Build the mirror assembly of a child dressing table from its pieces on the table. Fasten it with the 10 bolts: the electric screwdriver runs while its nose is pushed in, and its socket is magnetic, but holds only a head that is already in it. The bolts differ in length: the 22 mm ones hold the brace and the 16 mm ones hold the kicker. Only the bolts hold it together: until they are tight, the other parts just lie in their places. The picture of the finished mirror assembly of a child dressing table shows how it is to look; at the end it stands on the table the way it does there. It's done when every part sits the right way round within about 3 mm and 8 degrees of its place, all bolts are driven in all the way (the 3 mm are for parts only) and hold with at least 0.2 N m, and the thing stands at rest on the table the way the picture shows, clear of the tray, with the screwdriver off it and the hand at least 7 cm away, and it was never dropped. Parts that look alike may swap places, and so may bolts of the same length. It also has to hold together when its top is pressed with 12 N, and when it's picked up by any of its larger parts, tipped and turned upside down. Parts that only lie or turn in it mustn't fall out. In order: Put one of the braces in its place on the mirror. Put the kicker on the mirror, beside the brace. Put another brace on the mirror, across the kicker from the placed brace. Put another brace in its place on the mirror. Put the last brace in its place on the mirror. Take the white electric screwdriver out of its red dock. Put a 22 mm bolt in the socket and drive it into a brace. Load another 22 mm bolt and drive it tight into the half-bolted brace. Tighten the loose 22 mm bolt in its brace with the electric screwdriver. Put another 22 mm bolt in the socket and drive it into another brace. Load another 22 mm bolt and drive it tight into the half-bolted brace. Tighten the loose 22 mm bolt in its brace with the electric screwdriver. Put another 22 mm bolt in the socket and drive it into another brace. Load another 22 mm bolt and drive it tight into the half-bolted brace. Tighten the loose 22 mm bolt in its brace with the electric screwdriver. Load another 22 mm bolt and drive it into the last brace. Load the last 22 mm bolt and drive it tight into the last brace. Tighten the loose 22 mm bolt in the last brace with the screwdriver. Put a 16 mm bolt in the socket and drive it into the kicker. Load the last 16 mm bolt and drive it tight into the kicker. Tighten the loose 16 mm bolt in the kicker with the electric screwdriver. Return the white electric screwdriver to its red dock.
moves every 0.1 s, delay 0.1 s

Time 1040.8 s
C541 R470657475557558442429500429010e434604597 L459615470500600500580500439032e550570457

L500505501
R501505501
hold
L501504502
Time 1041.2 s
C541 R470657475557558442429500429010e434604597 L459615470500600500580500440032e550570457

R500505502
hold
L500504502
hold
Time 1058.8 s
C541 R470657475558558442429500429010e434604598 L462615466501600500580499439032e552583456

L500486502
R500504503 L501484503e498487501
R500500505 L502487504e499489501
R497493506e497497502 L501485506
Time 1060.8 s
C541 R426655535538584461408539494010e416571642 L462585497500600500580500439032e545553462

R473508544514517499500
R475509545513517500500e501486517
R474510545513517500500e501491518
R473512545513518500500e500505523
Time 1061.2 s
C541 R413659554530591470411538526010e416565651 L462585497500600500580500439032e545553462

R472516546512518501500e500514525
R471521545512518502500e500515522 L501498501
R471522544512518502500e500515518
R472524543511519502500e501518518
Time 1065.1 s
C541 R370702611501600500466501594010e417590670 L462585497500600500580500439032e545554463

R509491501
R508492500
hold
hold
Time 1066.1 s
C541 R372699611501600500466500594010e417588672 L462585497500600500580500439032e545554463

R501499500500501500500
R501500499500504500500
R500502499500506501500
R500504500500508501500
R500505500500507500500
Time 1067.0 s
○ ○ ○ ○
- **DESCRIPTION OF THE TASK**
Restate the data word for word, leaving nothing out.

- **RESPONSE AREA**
Build the mirror assembly of a child dressing table from its pieces on the table. Fasten it with the 10 bolts: the electric screwdriver runs while its nose is pushed in, and its socket is magnetic, but holds only a head that is already in it. The bolts differ in length: the 22 mm ones hold the brace and the 16 mm ones hold the kicker. Only the bolts hold it together: until they are tight, the other parts just lie in their places. The picture of the finished mirror assembly of a child dressing table shows how it is to look; at the end it stands on the table the way it does there. It's done when every part sits the right way round within about 3 mm and 8 degrees of its place, all bolts are driven in all the way (the 3 mm are for parts only) and hold with at least 0.2 N m, and the thing stands at rest on the table the way the picture shows, clear of the tray, with the screwdriver off it and the hand at least 7 cm away, and it was never dropped. Parts that look alike may swap places, and so may bolts of the same length. It also has to hold together when its top is pressed with 12 N, and when it's picked up by any of its larger parts, tipped and turned upside down. Parts that only lie or turn in it mustn't fall out. In order: Put one of the braces in its place on the mirror. Put the kicker on the mirror, beside the brace. Put another brace on the mirror, across the kicker from the placed brace. Put another brace in its place on the mirror. Put the last brace in its place on the mirror. Take the white electric screwdriver out of its red dock. Put a 22 mm bolt in the socket and drive it into a brace. Load another 22 mm bolt and drive it tight into the half-bolted brace. Tighten the loose 22 mm bolt in its brace with the electric screwdriver. Put another 22 mm bolt in the socket and drive it into another brace. Load another 22 mm bolt and drive it tight into the half-bolted brace. Tighten the loose 22 mm bolt in its brace with the electric screwdriver. Put another 22 mm bolt in the socket and drive it into another brace. Load another 22 mm bolt and drive it tight into the half-bolted brace. Tighten the loose 22 mm bolt in its brace with the electric screwdriver. Load another 22 mm bolt and drive it into the last brace. Load the last 22 mm bolt and drive it tight into the last brace. Tighten the loose 22 mm bolt in the last brace with the screwdriver. Put a 16 mm bolt in the socket and drive it into the kicker. Load the last 16 mm bolt and drive it tight into the kicker. Tighten the loose 16 mm bolt in the kicker with the electric screwdriver. Return the white electric screwdriver to its red dock.
moves every 0.1 s, delay 0.1 s

Time 1040.8 s
C541 R470657475557558442429500429010e434604597 L459615470500600500580500439032e550570457

L500505501
R501505501
hold
L501504502
Time 1041.2 s
C541 R470657475557558442429500429010e434604597 L459615470500600500580500440032e550570457

R500505502
hold
L500504502
hold
Time 1058.8 s
C541 R470657475558558442429500429010e434604598 L462615466501600500580499439032e552583456

L500486502
R500504503 L501484503e498487501
R500500505 L502487504e499489501
R497493506e497497502 L501485506
Time 1060.8 s
C541 R426655535538584461408539494010e416571642 L462585497500600500580500439032e545553462

R473508544514517499500
R475509545513517500500e501486517
R474510545513517500500e501491518
R473512545513518500500e500505523
Time 1061.2 s
C541 R413659554530591470411538526010e416565651 L462585497500600500580500439032e545553462

R472516546512518501500e500514525
R471521545512518502500e500515522 L501498501
R471522544512518502500e500515518
R472524543511519502500e501518518
Time 1065.1 s
C541 R370702611501600500466501594010e417590670 L462585497500600500580500439032e545554463

R509491501
R508492500
hold
hold
Time 1066.1 s
C541 R372699611501600500466500594010e417588672 L462585497500600500580500439032e545554463

R501499500500501500500
R501500499500504500500
R500502499500506501500
R500504500500508501500
R500505500500507500500
Time 1067.0 s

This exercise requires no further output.